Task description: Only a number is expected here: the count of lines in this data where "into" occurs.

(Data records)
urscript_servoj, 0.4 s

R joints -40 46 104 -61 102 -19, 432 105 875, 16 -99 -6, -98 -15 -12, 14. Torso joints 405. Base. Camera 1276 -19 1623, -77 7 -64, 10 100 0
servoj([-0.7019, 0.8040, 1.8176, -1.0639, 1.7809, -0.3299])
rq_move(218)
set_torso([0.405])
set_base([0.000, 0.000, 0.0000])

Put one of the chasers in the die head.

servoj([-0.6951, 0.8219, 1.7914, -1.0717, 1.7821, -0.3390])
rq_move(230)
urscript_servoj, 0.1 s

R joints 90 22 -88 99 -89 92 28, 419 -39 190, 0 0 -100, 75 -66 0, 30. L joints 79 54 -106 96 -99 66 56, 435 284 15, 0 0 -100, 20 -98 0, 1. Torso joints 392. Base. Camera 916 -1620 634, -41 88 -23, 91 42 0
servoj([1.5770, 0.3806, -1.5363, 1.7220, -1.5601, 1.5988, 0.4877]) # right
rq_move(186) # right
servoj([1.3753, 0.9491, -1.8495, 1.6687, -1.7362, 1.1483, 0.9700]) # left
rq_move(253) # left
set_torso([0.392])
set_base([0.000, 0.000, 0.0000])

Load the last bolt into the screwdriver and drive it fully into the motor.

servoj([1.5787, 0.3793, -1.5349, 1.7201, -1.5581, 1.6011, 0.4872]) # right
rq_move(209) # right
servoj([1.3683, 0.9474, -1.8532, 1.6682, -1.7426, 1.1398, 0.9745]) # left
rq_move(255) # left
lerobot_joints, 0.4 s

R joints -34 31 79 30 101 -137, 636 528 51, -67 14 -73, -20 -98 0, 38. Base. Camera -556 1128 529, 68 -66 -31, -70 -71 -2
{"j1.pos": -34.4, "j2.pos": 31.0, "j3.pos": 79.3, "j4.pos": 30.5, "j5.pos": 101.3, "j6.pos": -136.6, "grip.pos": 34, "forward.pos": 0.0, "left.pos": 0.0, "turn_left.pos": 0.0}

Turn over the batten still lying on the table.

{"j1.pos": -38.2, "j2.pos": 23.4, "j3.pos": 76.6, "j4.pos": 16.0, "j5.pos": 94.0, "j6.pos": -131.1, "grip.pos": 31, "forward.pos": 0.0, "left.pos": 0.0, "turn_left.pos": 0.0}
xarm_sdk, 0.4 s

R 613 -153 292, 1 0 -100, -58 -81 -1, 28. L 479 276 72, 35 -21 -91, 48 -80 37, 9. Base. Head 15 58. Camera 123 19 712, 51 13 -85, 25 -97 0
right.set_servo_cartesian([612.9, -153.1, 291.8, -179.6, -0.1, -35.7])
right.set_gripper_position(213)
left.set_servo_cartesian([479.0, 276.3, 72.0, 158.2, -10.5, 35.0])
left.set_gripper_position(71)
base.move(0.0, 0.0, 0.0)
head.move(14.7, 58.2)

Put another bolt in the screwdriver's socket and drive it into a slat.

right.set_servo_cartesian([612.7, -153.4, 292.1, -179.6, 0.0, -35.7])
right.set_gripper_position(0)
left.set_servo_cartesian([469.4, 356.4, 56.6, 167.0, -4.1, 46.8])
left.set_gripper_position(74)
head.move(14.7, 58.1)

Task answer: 2